Plus—you knew this was coming: my favorite phrase—it’s worse than we thought! There are still sources of uncertainty we didn’t incorporate. How good is the model? Classical procedure assumes perfection (or blanket usefulness). But other models are possible. What about “controls”? Age, sex, etc. Could be important. But controls can fool just as easily as help: see footnote 2.
All along we have assumed we could eliminate exposure completely. We cannot. Thus the effect of regulation is always less than touted. How much less depends on the situation and our ability to predict future behavior and costs. Not so easy!

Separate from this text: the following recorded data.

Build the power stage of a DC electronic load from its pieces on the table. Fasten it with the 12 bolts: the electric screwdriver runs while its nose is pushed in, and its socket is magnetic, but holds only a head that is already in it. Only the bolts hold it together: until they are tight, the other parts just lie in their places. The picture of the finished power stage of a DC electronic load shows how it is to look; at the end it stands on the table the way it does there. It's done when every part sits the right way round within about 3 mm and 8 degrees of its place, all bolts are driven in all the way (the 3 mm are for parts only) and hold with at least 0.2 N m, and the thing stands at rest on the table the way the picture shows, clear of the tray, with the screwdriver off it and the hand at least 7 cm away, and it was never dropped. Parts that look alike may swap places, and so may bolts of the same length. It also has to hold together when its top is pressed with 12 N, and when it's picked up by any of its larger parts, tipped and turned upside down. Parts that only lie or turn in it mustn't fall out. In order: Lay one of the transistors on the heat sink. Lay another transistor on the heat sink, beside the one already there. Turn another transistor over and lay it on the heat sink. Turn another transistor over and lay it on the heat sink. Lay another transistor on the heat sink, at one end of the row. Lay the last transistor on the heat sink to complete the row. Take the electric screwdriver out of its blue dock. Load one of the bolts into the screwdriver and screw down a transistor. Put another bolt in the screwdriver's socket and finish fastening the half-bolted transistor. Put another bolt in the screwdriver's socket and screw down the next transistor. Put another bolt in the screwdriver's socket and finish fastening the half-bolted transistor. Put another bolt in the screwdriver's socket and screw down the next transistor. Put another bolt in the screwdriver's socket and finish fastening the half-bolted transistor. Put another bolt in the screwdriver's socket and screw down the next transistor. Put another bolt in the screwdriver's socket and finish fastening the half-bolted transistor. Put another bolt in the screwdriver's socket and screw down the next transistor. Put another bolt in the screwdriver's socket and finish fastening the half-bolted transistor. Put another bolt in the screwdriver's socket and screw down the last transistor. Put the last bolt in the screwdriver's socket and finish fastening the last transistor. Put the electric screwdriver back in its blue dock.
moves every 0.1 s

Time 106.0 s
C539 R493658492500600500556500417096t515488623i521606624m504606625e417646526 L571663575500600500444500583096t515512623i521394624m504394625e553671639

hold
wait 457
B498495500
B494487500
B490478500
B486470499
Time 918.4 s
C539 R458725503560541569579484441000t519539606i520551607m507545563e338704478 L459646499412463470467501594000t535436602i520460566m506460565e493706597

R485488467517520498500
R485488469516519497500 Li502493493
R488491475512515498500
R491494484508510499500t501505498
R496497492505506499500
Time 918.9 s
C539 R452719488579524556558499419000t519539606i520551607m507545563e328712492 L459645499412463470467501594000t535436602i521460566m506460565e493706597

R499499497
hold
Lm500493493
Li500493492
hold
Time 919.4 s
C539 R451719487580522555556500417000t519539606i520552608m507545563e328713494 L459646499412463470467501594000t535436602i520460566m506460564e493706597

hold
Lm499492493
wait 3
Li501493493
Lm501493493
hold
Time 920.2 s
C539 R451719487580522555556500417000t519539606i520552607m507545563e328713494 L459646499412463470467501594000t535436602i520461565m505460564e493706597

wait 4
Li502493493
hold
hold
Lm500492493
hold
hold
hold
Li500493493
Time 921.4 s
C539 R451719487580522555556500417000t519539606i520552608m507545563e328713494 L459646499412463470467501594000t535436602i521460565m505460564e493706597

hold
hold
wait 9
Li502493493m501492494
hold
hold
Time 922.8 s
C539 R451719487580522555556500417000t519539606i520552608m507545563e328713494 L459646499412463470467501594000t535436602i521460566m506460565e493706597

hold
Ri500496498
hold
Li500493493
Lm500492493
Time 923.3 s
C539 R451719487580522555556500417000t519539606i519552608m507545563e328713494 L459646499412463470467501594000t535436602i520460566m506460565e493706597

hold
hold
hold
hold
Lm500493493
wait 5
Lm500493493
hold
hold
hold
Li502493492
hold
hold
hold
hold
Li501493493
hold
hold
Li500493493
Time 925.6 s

I could go on and on, adding in other, albeit smaller, layers of uncertainty. All of which push that effectiveness probability closer and closer to 50%. But enough is enough. You get the idea.
1Other settings are possible, but 0 is the most common. Different models on the same data give different p-values. Which one is right? All. Different test statistics used on the same model and data give different p-values. Which one is right? All. How many p-values does that make all together? Don’t bother counting. You haven’t enough fingers.
2Highly technical alley: A common model is logistic regression. Read all about them in chapters 12 and 13 of this free book (PDF). It says the “log odds of getting it” are linearly related to predictors, each associated with a “parameter.” The simplest such model is (r.h.s) b0 + b1 * I(exposed), where the I(exposed) equals 1 when exposed, else 0. With a relative risk of 1.06 and exposed probability of 2e-4, you cannot, with any sample size short of billions, find a wee p-value for b1. But you can if you add other “controls”. Thus the act of controlling (for even unrelated data) can cause what isn’t “significant” to become that way. This is another, and quite major, flaw of p-value thinking.
3“Confidence” intervals mean, quite literally, nothing. This always surprises. But everybody interprets them as Bayesian credible intervals anyway. These are the plus or minus intervals around a parameter, giving its most likely values.